Retool. The United States must adapt and retool its strategies and institutions to confront the challenge, adopting a philosophy of risk-based prioritization across the board. Leaders should prioritize limiting economic entanglement with China in areas that touch critical infrastructure, national resilience, and warfighting capabilities, recognizing the evolving nature of China’s strategic approach to these sectors. Second, there are areas where U.S. security and economic goals are misaligned. To drive alignment, the White House could appoint an economic security czar to lead the development of a national economic security strategy to set strategic objectives and coordinate the use of tools such as export controls and sanctions. The czar could also lead efforts to deepen collaboration with allies and partners to develop shared threat assessments and strategies for research, development, and investment in strategic technologies. Third, the United States and other democracies must address the critical gap in research security concerning the transfer of knowledge in fundamental research, which current policies focused on technology transfer often overlook. This oversight is particularly dangerous in the context of military-civil fusion, where seemingly benign scientific collaborations can contribute to China’s military capabilities. Partnerships and information exchanges among government, industry, and academia will be essential to addressing research security gaps.

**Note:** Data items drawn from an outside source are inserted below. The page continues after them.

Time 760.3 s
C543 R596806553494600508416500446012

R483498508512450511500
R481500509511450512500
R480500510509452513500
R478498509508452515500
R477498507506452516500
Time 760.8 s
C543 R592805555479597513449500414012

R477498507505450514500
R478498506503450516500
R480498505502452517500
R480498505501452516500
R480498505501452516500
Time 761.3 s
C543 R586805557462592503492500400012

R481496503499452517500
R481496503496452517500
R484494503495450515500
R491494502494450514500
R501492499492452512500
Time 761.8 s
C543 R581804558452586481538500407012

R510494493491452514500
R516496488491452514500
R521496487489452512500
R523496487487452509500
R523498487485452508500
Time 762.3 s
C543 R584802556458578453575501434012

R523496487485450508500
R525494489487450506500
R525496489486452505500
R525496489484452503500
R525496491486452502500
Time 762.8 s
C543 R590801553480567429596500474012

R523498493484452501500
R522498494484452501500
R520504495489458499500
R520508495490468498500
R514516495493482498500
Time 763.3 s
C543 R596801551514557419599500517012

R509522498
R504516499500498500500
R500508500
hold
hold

Reindustrialize. China’s primary asymmetric advantage over the United States lies in its ability to manufacture goods across the industrial value chain at tremendous scale. Beijing’s progress entrenching asymmetries in industrial base capacity call into question the ability of the United States to competitively produce dual-use technologies and prevail in a protracted conflict. However, recent trends in manufacturing technology present the United States with a unique window of opportunity to reconstitute its industrial base and re-establish defense-industrial deterrence. A wide range of technologies, from AI to robotics and 3-D printing, are transforming manufacturing industries, with factories becoming increasingly software-defined. Given its advantages in software and AI, the United States has the potential to combine significant investments in production capacity — especially in strategic sectors — with efforts to accelerate the adoption of advanced manufacturing paradigms, positioning the nation to offset China’s advantages.

Conclusion

The time for equivocation is over. By the metrics that matter most for U.S. interests, military-civil fusion has been a success and presents serious challenges that must be addressed. A fundamental reckoning is overdue and will require the United States and its allies to retool policies, realign institutions, and revitalize the industrial base to address the challenge. Only through decisive action can the United States and other democracies maintain — or regain — strategic advantages and protect their interests in the face of China’s growing asymmetric military capabilities and economic power.

Liza Tobin is senior director for economy at the Special Competitive Studies Project (SCSP) and served previously as China director at the National Security Council during the Trump and Biden administrations. Addis Goldman is an associate director for economy at SCSP, and Katherine Kurata is a director for intelligence at SCSP.

This essay is adapted from the authors’ chapter for the 2024 NBR-INDOPACOM Conference on the People’s Liberation Army, which will be published by the National Bureau of Asian Research in summer 2025. The authors wish to thank former Deputy Assistant Secretary of Defense for China, Chad Sbragia, for insights on the National Strategic System and Capabilities.